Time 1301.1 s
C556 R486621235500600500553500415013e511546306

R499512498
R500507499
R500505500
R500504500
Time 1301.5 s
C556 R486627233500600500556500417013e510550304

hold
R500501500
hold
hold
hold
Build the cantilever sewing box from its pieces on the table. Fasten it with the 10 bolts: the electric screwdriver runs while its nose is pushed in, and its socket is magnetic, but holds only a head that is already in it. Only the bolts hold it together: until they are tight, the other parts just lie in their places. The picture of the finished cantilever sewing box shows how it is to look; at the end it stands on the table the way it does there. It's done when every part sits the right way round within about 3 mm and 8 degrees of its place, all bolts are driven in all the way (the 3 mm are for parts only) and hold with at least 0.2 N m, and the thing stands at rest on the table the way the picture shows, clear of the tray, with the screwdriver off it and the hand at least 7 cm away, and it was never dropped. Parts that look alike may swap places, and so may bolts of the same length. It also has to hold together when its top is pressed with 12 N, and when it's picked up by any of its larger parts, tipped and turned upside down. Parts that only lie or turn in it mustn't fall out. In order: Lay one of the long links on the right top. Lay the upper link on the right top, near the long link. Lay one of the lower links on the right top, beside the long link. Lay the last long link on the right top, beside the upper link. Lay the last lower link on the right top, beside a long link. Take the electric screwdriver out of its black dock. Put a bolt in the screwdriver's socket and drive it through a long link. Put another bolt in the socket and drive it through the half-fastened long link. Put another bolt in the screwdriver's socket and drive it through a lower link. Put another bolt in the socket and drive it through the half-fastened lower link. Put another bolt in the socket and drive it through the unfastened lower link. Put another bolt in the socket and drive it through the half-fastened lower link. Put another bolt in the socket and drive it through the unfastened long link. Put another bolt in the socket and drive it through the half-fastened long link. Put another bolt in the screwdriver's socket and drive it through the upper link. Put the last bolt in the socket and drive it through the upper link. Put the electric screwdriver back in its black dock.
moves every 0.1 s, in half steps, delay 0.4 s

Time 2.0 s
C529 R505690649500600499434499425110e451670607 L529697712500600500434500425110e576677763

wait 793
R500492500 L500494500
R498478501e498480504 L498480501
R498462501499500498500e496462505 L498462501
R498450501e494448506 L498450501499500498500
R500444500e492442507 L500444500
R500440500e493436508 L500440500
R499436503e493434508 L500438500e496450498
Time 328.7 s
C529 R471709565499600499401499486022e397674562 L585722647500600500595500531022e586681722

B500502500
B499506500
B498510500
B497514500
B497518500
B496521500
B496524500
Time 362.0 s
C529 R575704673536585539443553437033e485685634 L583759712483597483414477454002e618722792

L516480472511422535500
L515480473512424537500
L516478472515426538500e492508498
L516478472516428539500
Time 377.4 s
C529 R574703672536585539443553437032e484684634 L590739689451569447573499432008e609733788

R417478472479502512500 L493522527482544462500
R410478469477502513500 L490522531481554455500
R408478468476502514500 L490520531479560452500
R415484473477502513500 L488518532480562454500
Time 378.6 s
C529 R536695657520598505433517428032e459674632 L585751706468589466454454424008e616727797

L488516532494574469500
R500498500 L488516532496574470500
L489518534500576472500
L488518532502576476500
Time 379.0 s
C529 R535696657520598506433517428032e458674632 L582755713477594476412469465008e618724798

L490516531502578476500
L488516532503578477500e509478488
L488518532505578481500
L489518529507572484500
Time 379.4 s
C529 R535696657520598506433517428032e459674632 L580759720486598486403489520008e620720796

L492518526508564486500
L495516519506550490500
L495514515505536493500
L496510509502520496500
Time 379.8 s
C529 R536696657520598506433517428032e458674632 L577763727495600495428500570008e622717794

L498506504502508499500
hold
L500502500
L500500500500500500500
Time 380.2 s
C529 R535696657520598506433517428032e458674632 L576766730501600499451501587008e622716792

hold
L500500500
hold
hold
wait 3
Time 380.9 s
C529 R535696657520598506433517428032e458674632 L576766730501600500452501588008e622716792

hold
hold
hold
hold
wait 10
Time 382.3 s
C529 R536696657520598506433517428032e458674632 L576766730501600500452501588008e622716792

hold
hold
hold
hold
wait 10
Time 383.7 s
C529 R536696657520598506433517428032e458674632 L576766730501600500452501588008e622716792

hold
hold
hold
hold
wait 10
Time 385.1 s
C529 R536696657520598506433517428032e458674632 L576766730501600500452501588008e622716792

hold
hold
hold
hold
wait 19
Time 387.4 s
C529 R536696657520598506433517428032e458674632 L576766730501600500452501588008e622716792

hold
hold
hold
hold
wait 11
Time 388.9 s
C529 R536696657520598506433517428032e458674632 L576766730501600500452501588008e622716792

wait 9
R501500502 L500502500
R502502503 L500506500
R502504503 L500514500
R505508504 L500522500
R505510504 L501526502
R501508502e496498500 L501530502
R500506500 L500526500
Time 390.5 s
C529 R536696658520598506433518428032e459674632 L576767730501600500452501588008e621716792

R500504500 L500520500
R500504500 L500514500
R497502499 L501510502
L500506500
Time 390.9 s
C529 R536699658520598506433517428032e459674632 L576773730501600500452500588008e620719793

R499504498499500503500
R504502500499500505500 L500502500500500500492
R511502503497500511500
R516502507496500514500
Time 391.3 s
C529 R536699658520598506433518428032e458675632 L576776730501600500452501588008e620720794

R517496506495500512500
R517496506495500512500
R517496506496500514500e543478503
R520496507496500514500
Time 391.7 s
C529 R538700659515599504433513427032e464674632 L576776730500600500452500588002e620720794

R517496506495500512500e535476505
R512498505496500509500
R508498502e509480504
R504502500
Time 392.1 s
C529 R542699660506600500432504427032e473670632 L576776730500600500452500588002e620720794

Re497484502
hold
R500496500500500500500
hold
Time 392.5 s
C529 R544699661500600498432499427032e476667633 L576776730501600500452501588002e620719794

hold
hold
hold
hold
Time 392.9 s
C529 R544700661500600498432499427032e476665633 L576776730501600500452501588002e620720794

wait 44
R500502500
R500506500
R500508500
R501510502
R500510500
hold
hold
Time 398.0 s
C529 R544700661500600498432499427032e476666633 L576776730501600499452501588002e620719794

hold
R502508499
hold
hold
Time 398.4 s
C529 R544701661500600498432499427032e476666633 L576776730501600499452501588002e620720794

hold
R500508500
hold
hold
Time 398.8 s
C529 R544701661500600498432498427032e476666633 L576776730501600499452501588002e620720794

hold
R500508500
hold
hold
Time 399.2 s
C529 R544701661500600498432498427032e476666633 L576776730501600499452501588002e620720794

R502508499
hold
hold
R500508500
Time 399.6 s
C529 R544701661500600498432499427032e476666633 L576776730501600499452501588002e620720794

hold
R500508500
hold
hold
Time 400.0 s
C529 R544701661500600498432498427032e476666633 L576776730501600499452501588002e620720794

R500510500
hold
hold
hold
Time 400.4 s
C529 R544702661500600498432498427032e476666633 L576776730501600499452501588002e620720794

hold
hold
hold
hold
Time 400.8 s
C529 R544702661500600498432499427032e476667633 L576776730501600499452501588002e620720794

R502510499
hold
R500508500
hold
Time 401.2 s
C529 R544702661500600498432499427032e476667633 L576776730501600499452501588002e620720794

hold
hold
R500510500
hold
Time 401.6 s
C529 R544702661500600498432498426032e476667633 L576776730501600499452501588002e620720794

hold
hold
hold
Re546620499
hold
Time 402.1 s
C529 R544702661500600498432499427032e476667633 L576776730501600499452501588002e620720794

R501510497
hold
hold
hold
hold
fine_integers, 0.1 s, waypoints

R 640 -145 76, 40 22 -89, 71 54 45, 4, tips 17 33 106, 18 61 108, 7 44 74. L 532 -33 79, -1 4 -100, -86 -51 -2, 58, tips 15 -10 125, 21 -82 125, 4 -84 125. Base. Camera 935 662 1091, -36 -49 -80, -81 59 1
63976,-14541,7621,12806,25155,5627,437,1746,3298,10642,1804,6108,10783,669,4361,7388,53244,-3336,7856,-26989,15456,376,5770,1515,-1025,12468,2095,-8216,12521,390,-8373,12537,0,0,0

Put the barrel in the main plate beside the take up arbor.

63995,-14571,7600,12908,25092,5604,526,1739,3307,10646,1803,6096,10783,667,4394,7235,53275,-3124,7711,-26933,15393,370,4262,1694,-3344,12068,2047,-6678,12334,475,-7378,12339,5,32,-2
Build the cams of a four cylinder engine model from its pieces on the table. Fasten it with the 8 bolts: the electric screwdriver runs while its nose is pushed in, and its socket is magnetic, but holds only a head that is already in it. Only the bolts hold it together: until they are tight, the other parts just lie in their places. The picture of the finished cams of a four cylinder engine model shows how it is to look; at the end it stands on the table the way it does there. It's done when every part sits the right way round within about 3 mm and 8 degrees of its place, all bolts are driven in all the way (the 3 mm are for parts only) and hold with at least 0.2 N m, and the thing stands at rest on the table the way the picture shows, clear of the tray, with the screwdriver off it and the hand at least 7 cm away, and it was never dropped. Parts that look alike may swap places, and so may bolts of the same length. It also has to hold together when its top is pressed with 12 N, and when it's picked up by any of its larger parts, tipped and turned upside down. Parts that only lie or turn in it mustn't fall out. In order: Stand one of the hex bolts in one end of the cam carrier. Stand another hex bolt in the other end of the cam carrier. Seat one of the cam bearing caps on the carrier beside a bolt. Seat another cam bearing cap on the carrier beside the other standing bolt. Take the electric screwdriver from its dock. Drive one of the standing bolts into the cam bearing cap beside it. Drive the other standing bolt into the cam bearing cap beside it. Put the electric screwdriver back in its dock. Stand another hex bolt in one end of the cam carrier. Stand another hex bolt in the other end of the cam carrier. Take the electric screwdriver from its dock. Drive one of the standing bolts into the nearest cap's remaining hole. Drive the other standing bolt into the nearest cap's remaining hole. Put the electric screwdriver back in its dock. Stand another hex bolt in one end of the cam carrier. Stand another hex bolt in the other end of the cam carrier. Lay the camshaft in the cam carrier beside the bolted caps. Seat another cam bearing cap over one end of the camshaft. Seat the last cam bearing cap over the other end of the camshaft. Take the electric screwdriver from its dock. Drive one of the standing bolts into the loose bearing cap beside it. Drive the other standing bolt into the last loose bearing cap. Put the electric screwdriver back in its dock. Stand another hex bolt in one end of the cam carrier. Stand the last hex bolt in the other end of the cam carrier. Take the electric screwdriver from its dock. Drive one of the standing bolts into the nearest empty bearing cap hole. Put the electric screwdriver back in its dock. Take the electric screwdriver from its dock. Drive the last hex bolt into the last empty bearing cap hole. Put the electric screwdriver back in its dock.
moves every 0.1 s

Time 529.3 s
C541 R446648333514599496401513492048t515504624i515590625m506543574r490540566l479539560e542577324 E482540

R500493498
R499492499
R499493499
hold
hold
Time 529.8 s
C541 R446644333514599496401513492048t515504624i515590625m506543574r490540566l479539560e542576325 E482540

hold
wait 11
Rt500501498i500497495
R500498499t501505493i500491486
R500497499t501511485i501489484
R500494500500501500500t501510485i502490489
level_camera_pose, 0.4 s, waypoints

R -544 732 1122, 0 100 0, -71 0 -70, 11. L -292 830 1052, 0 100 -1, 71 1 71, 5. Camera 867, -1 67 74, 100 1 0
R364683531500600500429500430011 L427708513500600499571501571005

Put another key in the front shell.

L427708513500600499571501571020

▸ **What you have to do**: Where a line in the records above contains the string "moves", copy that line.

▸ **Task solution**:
moves every 0.1 s, in half steps, delay 0.4 s
moves every 0.1 s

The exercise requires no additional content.